Monero is finally useable as currency! Monero (XMR) underwent a successful hard fork on October 18th, and the result of that hard fork is that transaction fees have plummeted an impressive 97%, from $0.60 cents to an average of just $.02 cents, according to information from CoinMetrics.
Known as “Monero 0.13.0 Beryllium Bullet”, the hard fork implemented a trustless, non-interactive, zero-knowledge framework called “Bulletproofs” for XMR. This enabled XMR transaction details to be hidden from public blockchain validation.
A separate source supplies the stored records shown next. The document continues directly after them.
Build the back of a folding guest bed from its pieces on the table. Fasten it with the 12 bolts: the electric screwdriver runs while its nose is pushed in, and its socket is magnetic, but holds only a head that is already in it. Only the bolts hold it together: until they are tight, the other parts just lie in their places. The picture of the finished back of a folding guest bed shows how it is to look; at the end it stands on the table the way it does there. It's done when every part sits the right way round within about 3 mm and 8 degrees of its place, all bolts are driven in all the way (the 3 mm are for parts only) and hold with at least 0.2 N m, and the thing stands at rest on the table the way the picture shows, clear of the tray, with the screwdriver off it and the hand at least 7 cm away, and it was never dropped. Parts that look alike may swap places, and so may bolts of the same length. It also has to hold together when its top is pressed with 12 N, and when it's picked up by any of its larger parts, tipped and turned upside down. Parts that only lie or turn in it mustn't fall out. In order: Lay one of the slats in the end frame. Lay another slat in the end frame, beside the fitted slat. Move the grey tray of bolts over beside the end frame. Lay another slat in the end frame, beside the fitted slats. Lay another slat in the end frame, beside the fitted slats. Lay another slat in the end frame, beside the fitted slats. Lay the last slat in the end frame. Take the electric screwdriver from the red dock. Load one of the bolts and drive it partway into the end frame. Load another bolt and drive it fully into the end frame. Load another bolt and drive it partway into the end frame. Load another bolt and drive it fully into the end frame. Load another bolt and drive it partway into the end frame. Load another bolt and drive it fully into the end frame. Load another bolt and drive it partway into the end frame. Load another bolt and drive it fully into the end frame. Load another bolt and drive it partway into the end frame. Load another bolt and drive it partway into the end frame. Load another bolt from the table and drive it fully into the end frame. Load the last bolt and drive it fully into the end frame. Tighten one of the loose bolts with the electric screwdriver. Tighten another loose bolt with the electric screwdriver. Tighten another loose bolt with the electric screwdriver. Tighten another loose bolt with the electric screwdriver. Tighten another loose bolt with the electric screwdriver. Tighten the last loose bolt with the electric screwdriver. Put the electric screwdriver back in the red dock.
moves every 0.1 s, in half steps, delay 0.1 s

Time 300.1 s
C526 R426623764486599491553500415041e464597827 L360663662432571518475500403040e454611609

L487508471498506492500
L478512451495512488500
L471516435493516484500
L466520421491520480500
It was on Twitter that CoinMetrics confirmed the massive drop in transaction fees for XMR. It also added that the average transaction size had fallen over 83% from 18.5kb pre-fork to just 3kb.
Forklog, a Russian news platform, reported that the Monero hard fork took effect on block 1685555, with the software and Bulletproofs executed on block 1686275. Bulletproofs was introduced to the XMR community as a solution to a number of problems, chiefly, enchanced privacy with faster and cheaper transactions, as well as a greater resistance to ASIC miners, which was seen as a centralization risk.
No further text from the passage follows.